Causal Reasoning in Epidemiology: Philosophy and Logic

  • Start Date/Time :
  • End Date/Time :
  • Location : Webinar series, hosted by HESI Environmental Epidemiology Committee

This year, The HESI Environmental Epidemiology Committee launched a webinar series to illustrate the critical role epidemiology can play in the field of quantitative risk assessment. The next webinar in the series, "Causal Reasoning in Epidemiology: Philosophy and Logic", will be presented by Dr. George Maldonado of the University of Minnesota.
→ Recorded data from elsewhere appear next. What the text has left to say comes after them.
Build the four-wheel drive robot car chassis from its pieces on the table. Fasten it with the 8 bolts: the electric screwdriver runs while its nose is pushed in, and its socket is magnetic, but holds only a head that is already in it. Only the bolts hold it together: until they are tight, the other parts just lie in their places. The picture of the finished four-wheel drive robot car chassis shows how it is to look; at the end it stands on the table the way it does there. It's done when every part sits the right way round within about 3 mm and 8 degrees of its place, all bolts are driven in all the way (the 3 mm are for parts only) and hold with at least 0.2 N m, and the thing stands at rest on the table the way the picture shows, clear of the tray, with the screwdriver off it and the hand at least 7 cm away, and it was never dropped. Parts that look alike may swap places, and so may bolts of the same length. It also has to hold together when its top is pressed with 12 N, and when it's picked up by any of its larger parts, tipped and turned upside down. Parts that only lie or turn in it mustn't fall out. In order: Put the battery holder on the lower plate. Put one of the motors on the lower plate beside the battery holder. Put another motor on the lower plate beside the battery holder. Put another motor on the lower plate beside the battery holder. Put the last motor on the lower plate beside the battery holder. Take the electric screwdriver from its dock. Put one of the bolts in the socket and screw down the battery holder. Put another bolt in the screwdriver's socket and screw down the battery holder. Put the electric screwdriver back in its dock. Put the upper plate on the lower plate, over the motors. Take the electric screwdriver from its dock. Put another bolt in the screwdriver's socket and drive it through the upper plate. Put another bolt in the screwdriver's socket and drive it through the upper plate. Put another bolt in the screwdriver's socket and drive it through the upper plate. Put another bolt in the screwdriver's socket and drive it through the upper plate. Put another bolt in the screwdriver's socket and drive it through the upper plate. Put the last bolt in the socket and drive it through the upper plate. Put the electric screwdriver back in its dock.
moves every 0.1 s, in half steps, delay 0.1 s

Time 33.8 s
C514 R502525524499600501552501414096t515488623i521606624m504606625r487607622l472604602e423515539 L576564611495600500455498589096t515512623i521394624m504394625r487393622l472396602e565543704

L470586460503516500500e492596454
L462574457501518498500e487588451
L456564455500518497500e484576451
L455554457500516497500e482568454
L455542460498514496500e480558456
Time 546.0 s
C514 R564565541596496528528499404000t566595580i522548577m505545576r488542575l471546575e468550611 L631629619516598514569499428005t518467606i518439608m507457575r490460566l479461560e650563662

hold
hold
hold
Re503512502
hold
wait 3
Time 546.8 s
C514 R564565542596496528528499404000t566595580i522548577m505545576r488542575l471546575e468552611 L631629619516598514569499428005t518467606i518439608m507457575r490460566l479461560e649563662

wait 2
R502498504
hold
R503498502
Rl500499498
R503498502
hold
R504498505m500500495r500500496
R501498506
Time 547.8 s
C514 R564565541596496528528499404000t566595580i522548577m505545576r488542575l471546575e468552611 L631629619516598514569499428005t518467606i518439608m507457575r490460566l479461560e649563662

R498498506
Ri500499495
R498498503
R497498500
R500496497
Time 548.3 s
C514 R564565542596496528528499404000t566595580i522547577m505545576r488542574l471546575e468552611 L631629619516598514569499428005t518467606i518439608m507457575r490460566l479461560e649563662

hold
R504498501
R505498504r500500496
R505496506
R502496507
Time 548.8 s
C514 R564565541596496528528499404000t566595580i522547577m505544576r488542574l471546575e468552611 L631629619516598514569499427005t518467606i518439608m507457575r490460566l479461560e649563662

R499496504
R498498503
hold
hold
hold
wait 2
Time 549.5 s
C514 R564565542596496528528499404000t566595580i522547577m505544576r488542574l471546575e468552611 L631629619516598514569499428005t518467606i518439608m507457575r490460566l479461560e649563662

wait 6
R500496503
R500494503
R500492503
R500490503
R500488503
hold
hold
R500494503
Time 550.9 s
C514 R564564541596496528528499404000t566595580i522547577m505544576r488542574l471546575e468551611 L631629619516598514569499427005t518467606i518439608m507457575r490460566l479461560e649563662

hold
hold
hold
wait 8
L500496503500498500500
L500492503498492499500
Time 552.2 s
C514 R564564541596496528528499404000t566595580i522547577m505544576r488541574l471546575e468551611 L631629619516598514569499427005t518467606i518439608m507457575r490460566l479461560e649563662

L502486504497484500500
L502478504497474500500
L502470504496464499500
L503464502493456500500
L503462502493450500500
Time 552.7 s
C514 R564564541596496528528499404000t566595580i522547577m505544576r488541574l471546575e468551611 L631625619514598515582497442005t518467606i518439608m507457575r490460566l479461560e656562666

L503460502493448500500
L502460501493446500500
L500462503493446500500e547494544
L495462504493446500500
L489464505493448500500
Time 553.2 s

Watch the webinar recording here.

Webinar abstract
This commentary adds to a lively discussion of causal modeling, reasoning and inference in the recent epidemiologic literature. We focus on fundamental philosophical and logical principles of causal reasoning in epidemiology, raising important points not emphasized in the recent discussion. To inform public health decisions that require answers to causal questions, studies should be approached as exercises in causal reasoning. They should do the following: ask well-specified causal questions; use estimators that approximate, given practical constraints, a “perfect” study, based on a clear definition of causation and a clear (and preferably, explicit) understanding of the philosophical basis for that definition; examine how the estimator falls short of approximating the “perfect” study design, conduct and analysis; adjust the study results for these shortcomings; in the publication of study results, clearly state the assumptions that were made in the design, conduct and analysis of the study, and discuss their plausibility for the topic under study. We argue that the explicit philosophical foundation for causal reasoning need not be counterfactual reasoning (currently in vogue in epidemiology), but it should lead to a well-defined ideal study design for answering causal questions and a mathematical expression for a measure of causal effect.

George Maldonado, PhD
George Maldonado is an Associate Professor at the University of Minnesota School of Public Health and has a PhD in epidemiology from UCLA. His focus is epidemiologic methods. He spends his time thinking about how we can do a better job of getting answers to causal questions from imperfect, non-experimental studies—most human health studies being both imperfect and non-experimental. He is the founding Editor-in-Chief of Global Epidemiology.